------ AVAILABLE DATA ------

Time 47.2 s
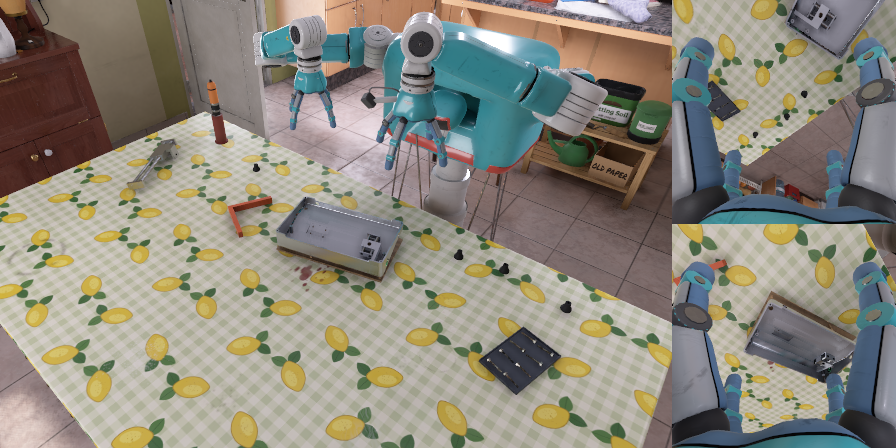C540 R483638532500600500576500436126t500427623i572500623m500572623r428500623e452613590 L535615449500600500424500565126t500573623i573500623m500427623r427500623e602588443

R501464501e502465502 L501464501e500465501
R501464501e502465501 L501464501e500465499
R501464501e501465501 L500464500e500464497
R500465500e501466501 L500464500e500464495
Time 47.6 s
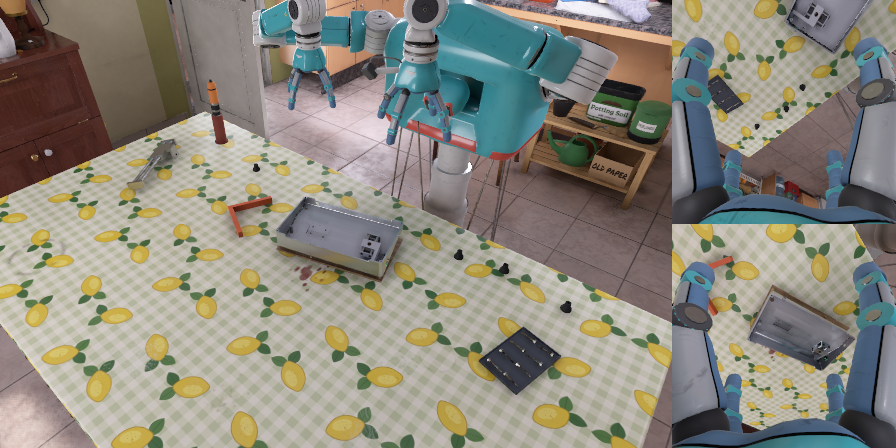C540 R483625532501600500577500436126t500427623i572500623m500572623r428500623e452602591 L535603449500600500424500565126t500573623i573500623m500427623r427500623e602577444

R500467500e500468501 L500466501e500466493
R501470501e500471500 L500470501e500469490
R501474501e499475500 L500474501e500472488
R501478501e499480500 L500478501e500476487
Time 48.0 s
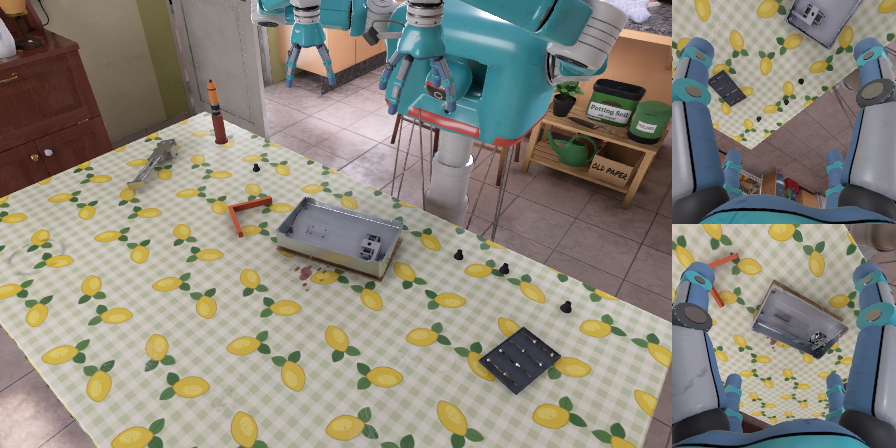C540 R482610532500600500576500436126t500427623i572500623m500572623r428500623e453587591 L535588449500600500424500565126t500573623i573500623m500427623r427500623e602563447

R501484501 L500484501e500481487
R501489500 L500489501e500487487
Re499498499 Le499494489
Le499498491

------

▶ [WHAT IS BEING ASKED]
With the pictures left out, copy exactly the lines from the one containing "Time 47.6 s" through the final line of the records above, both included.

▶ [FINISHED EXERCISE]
Time 47.6 s
C540 R483625532501600500577500436126t500427623i572500623m500572623r428500623e452602591 L535603449500600500424500565126t500573623i573500623m500427623r427500623e602577444

R500467500e500468501 L500466501e500466493
R501470501e500471500 L500470501e500469490
R501474501e499475500 L500474501e500472488
R501478501e499480500 L500478501e500476487
Time 48.0 s
C540 R482610532500600500576500436126t500427623i572500623m500572623r428500623e453587591 L535588449500600500424500565126t500573623i573500623m500427623r427500623e602563447

R501484501 L500484501e500481487
R501489500 L500489501e500487487
Re499498499 Le499494489
Le499498491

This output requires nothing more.